After a brief break from howling gusts, firefighters in Northern California braced for more ferocious “diablo winds” Saturday, prompting the area’s electrical utility company to warn it may shut down power to nearly 1 million customers in the region to prevent more outbreaks of fire.
The Kincade Fire in the wine-growing county of Sonoma, north of San Francisco, has already destroyed nearly 39 square miles and 49 buildings, including 21 homes, and forced the evacuation of 2,000 people. Geyserville’s entire population of almost 900 people was ordered to leave.
Fire officials said the blaze, which erupted Wednesday near a malfunctioning electrical transmissions tower, is only 10% contained.
Another forecast round of strong winds, with gusts as high as 80 mph in some high elevation areas, raised the specter of both new fires and the expansion of ongoing blazes in the hard-hit region north of San Francisco.
Forecasters warned that dangerous winds up to 80 mph coupled with low humidity could produce “historic” weather conditions Saturday night into Sunday.
“Any fires that develop will likely spread quickly,” according to the weather service.
Although the cause of the Kincade Fire has not been determined, Pacific Gas & Electric told state regulators that one of its lines near where the fire broke out malfunctioned only minutes before the blaze erupted.
To lower the risk of triggering fires in areas with dry vegetation, the utility has enacted a controversial policy of shutting down power when strong winds are forecast.
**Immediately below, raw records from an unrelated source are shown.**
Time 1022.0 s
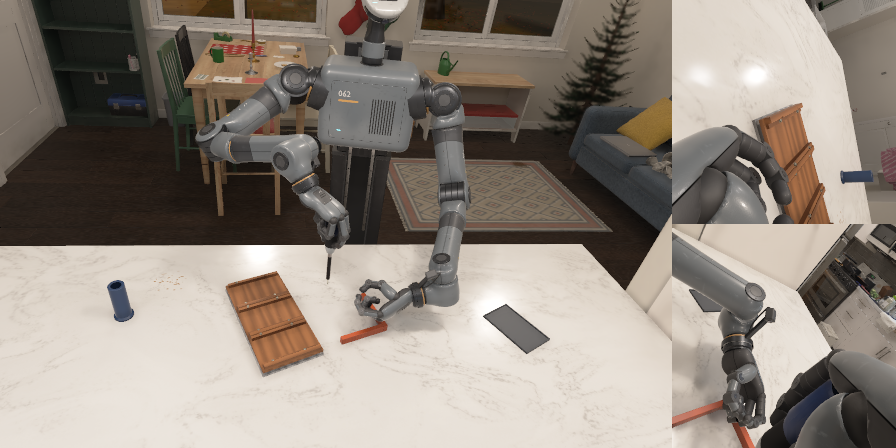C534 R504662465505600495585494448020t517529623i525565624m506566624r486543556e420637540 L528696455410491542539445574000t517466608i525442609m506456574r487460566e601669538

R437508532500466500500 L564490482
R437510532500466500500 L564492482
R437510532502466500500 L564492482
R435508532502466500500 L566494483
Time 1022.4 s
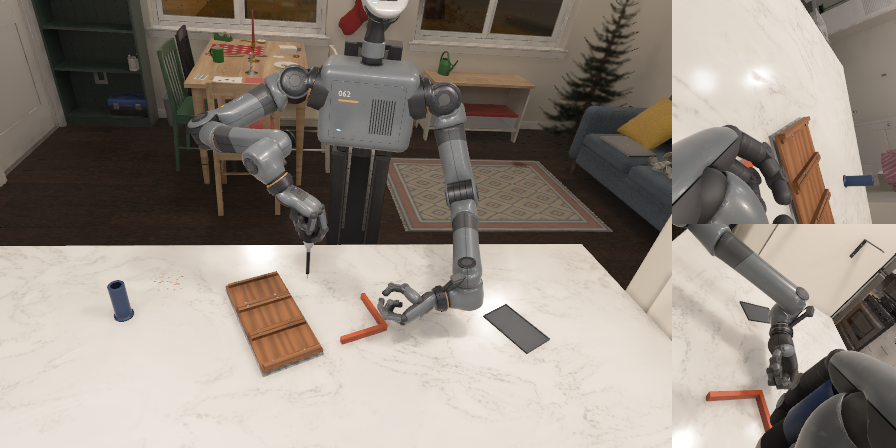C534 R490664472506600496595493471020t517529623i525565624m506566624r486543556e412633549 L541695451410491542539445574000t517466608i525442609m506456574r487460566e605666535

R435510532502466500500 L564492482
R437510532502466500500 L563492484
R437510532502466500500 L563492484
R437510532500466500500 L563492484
While that cuts off electricity in the immediate threat area, it also affects residents in areas farther away that are not threatened by fire.
PG&E principal meteorologist Scott Strenfel said in a statement that the wind forecast for the weekend “has the potential to be one of the strongest in the last several years.”
“It’s also likely to be longer than recent wind events, which have lasted about 12 hours or less,” he said.
PG&E said it would decide Saturday whether to blackout 850,000 homes and businesses in 36 counties for 48 hours or longer throughout the San Francisco Bay Area, wine country and Sierra foothills.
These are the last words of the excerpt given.